Two points to make: first, this clause only applies to collecting and sharing information in any way that is not described in the privacy statement. All of the nefarious uses for your personal data are, quite clearly, described in the privacy statement, and so no consent would be required. Secondly, this paragraph makes it clear that they will only comply with all laws requiring consent, not that they will actually obtain your consent. I’m not a lawyer, but as far as I know, there are no such laws on the books in most (if not all) states that protect the consumer from having their private information shared or sold to third parties, especially when such sharing is disclosed in a contract. In other words, the above paragraph seems to do nothing to require OnStar to obtain your consent to do any of this – and it’s my firm belief that OnStar’s only real interest is in OnStar. If you doubt this, the older version of the terms and conditions had two more consent clauses that are no longer part of the new terms and conditions. The old consent clause is now removed:
In General, we do not share your personal information with third-party marketers, unless we have asked for and obtained your explicit consent.
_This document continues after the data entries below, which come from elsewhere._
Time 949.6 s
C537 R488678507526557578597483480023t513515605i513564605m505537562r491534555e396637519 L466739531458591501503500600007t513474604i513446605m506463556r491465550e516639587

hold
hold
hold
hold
Of course, we will notify you, and where required, ask for your prior consent if our collection, use, or disclosure of your personal information materially changes.
While I am in no way suggesting OnStar is evil, or would be evil, with this information, lawyers were paid to develop the verbiage that comprised significant enough changes to their privacy statement to issue a new one. As one poster said in a discussion, you don’t create a weapon you don’t intend to use. If OnStar’s verbal claims to the contrary are true, the best thing the company can do for themselves is to reflect these verbal intentions in a less empowering version of their T&C.